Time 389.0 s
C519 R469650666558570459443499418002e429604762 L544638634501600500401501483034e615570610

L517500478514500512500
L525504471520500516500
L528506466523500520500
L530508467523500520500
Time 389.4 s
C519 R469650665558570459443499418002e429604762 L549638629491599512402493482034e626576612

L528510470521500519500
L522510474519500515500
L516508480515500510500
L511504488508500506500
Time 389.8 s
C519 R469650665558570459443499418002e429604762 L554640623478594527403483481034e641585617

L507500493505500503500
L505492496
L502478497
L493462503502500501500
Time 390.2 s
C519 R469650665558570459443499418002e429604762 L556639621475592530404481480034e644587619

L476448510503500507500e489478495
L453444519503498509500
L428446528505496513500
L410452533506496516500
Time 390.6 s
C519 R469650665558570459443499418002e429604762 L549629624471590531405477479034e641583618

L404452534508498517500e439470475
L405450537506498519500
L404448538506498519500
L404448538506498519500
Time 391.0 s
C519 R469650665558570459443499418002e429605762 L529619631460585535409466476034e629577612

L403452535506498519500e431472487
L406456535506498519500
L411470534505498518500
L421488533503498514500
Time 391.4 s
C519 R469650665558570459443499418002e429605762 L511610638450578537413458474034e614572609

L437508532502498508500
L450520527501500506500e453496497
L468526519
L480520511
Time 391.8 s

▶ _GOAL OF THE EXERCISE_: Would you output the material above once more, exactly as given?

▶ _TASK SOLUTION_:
Time 389.0 s
C519 R469650666558570459443499418002e429604762 L544638634501600500401501483034e615570610

L517500478514500512500
L525504471520500516500
L528506466523500520500
L530508467523500520500
Time 389.4 s
C519 R469650665558570459443499418002e429604762 L549638629491599512402493482034e626576612

L528510470521500519500
L522510474519500515500
L516508480515500510500
L511504488508500506500
Time 389.8 s
C519 R469650665558570459443499418002e429604762 L554640623478594527403483481034e641585617

L507500493505500503500
L505492496
L502478497
L493462503502500501500
Time 390.2 s
C519 R469650665558570459443499418002e429604762 L556639621475592530404481480034e644587619

L476448510503500507500e489478495
L453444519503498509500
L428446528505496513500
L410452533506496516500
Time 390.6 s
C519 R469650665558570459443499418002e429604762 L549629624471590531405477479034e641583618

L404452534508498517500e439470475
L405450537506498519500
L404448538506498519500
L404448538506498519500
Time 391.0 s
C519 R469650665558570459443499418002e429605762 L529619631460585535409466476034e629577612

L403452535506498519500e431472487
L406456535506498519500
L411470534505498518500
L421488533503498514500
Time 391.4 s
C519 R469650665558570459443499418002e429605762 L511610638450578537413458474034e614572609

L437508532502498508500
L450520527501500506500e453496497
L468526519
L480520511
Time 391.8 s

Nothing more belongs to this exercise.